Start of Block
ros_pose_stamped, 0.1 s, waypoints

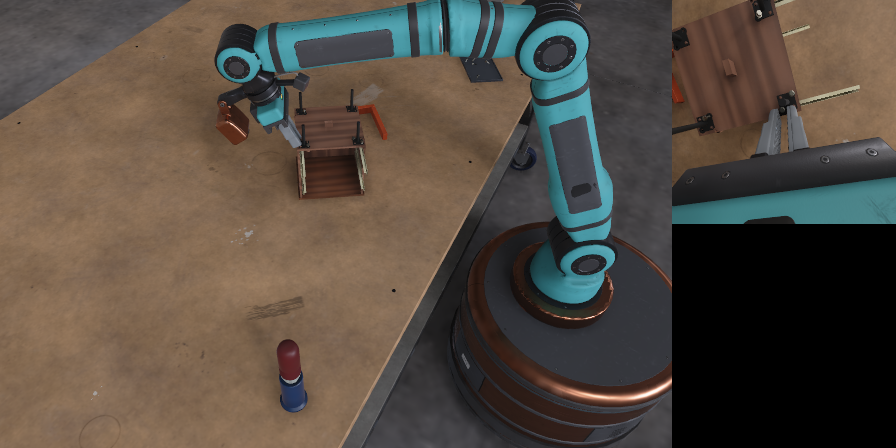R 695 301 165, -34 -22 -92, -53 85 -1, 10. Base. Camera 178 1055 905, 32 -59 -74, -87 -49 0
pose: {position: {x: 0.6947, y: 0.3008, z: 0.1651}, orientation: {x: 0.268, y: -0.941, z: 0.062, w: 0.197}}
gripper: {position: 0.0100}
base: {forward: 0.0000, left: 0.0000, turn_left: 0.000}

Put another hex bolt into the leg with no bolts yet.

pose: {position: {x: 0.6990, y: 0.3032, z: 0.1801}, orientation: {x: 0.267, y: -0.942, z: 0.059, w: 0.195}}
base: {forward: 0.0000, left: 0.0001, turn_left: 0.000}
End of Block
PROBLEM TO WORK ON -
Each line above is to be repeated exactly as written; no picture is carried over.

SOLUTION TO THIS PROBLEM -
ros_pose_stamped, 0.1 s, waypoints

R 695 301 165, -34 -22 -92, -53 85 -1, 10. Base. Camera 178 1055 905, 32 -59 -74, -87 -49 0
pose: {position: {x: 0.6947, y: 0.3008, z: 0.1651}, orientation: {x: 0.268, y: -0.941, z: 0.062, w: 0.197}}
gripper: {position: 0.0100}
base: {forward: 0.0000, left: 0.0000, turn_left: 0.000}

Put another hex bolt into the leg with no bolts yet.

pose: {position: {x: 0.6990, y: 0.3032, z: 0.1801}, orientation: {x: 0.267, y: -0.942, z: 0.059, w: 0.195}}
base: {forward: 0.0000, left: 0.0001, turn_left: 0.000}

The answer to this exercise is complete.